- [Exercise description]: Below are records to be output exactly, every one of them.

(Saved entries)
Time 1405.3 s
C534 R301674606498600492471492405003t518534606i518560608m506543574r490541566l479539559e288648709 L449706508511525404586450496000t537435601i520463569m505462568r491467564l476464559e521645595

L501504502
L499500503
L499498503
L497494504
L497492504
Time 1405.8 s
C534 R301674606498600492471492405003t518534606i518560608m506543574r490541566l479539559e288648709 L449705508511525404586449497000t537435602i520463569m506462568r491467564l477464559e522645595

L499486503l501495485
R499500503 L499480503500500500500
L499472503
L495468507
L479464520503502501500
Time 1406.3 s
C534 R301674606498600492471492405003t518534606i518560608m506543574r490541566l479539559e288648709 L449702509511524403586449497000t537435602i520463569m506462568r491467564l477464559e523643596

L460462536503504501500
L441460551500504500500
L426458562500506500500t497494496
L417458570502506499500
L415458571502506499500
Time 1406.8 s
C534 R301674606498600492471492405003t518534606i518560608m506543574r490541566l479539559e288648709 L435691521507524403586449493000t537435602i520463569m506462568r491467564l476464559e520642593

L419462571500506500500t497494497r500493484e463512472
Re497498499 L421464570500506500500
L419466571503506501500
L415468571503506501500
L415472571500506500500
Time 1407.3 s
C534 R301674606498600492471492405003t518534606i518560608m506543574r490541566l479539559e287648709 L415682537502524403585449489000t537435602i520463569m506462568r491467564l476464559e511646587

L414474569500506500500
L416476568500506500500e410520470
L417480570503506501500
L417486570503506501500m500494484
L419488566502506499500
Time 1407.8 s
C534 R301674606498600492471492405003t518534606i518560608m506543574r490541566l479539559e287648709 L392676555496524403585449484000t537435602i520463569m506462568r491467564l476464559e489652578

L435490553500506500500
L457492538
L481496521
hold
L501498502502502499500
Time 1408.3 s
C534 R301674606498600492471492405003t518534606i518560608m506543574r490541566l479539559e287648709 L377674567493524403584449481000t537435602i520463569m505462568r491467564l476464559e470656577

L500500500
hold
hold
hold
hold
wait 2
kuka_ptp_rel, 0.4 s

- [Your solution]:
Time 1405.3 s
C534 R301674606498600492471492405003t518534606i518560608m506543574r490541566l479539559e288648709 L449706508511525404586450496000t537435601i520463569m505462568r491467564l476464559e521645595

L501504502
L499500503
L499498503
L497494504
L497492504
Time 1405.8 s
C534 R301674606498600492471492405003t518534606i518560608m506543574r490541566l479539559e288648709 L449705508511525404586449497000t537435602i520463569m506462568r491467564l477464559e522645595

L499486503l501495485
R499500503 L499480503500500500500
L499472503
L495468507
L479464520503502501500
Time 1406.3 s
C534 R301674606498600492471492405003t518534606i518560608m506543574r490541566l479539559e288648709 L449702509511524403586449497000t537435602i520463569m506462568r491467564l477464559e523643596

L460462536503504501500
L441460551500504500500
L426458562500506500500t497494496
L417458570502506499500
L415458571502506499500
Time 1406.8 s
C534 R301674606498600492471492405003t518534606i518560608m506543574r490541566l479539559e288648709 L435691521507524403586449493000t537435602i520463569m506462568r491467564l476464559e520642593

L419462571500506500500t497494497r500493484e463512472
Re497498499 L421464570500506500500
L419466571503506501500
L415468571503506501500
L415472571500506500500
Time 1407.3 s
C534 R301674606498600492471492405003t518534606i518560608m506543574r490541566l479539559e287648709 L415682537502524403585449489000t537435602i520463569m506462568r491467564l476464559e511646587

L414474569500506500500
L416476568500506500500e410520470
L417480570503506501500
L417486570503506501500m500494484
L419488566502506499500
Time 1407.8 s
C534 R301674606498600492471492405003t518534606i518560608m506543574r490541566l479539559e287648709 L392676555496524403585449484000t537435602i520463569m506462568r491467564l476464559e489652578

L435490553500506500500
L457492538
L481496521
hold
L501498502502502499500
Time 1408.3 s
C534 R301674606498600492471492405003t518534606i518560608m506543574r490541566l479539559e287648709 L377674567493524403584449481000t537435602i520463569m505462568r491467564l476464559e470656577

L500500500
hold
hold
hold
hold
wait 2
kuka_ptp_rel, 0.4 s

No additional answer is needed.